The Execution Agent is the primary Power Automate flow that calls the OpenAI Chat Completions API. It takes the context and functions provided by the parent flow and crafts a request to the API. It calls the Model Selector to determine which OpenAI model to use, and then calls the API. The API is instructed to only respond with function calls. When a function is called, it is passed to the Function Handler to execute. The response from the Function Handler is appended to the chat and returned to the API. This process continues repeatedly until the Conclude function is called or the maximum number of steps is reached.

Function Handler

The Function Handler is called every time a function call is made by the AI. If the function is configured to require approval, it seeks approval from the conscript's Human Supervisor via the native Power Platform Approvals workflow. It then looks up the definition of the function and executes it. If the function call resulted in an interaction with someone (an e-mail sent), it calls the Interaction Summarizer to summarize the interaction and stores it in the Dataverse.

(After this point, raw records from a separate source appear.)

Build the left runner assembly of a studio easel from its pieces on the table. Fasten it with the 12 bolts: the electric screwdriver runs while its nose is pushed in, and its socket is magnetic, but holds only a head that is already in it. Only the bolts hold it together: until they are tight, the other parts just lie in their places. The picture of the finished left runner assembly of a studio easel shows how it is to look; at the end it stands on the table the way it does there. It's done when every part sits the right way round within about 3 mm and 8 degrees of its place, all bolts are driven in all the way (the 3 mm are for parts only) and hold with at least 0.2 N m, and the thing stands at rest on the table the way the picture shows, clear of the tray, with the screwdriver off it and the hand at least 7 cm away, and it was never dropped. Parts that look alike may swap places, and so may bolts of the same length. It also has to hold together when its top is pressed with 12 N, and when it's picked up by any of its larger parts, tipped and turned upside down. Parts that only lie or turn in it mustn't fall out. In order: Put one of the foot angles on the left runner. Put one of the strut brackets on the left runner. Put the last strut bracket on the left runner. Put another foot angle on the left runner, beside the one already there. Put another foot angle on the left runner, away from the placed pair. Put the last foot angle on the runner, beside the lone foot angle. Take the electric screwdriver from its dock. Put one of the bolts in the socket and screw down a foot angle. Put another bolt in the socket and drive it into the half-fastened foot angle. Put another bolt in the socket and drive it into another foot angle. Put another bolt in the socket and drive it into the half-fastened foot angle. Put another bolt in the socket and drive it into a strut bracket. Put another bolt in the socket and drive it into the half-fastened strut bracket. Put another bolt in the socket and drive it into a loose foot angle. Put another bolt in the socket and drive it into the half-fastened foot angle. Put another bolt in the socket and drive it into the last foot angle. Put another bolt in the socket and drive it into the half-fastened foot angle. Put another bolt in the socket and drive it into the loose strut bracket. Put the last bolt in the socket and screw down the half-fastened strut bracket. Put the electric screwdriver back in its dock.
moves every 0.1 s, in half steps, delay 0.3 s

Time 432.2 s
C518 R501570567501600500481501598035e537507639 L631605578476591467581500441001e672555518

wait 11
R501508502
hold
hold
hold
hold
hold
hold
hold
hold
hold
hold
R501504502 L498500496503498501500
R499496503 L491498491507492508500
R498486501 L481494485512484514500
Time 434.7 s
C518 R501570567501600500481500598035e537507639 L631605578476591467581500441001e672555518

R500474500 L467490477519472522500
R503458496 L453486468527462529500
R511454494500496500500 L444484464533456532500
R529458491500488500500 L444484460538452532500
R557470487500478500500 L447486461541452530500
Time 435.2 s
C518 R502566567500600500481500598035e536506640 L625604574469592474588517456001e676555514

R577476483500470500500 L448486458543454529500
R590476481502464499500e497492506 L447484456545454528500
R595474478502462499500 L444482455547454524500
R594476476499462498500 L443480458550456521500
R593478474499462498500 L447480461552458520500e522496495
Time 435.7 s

It then returns a response back to the Execution Agent.

E-mail Summarizer

The E-mail Summarizer is called whenever an e-mail is over a certain token length and therefore cannot be passed in its entirety to the OpenAI API. It strips down the e-mail and uses the OpenAI API to generate a summary of the e-mail that can be used in place of the full e-mail.

Interaction Summarizer

The Interaction Summarizer is called whenever a conscript interacts with someone by sending or receiving an e-mail. It uses the OpenAI API to generate a summary of the interaction and stores it in the Dataverse using the e-mail address interacted with as the key. If an existing summary exists, it is also provided to the API, making the new updated summary inclusive of all interactions with that e-mail address.

Model Selector

The Model Selector is called by every flow that calls the OpenAI API. It determines the appropriate OpenAI model to use in each request. It takes the pending request and passes it to the Tokenizer to determine the token length. It will then choose from one of the following models. GPT-3.5 models are only used when GPT-4 models are unavailable.

  • GPT-4
  • GPT-4-32K
  • GPT-3.5-TURBO
  • GPT-3.5-TURBO-16K

The model name is then returned back to the parent flow to be used in API calls.

Tokenizer

The Tokenizer is a Dataverse Custom API that calls a custom .NET Dataverse plugin. The plugin takes a string and returns the number of tokens it will require using the cl100k_base encoding. It is a completely self-contained .NET assembly that makes no external calls.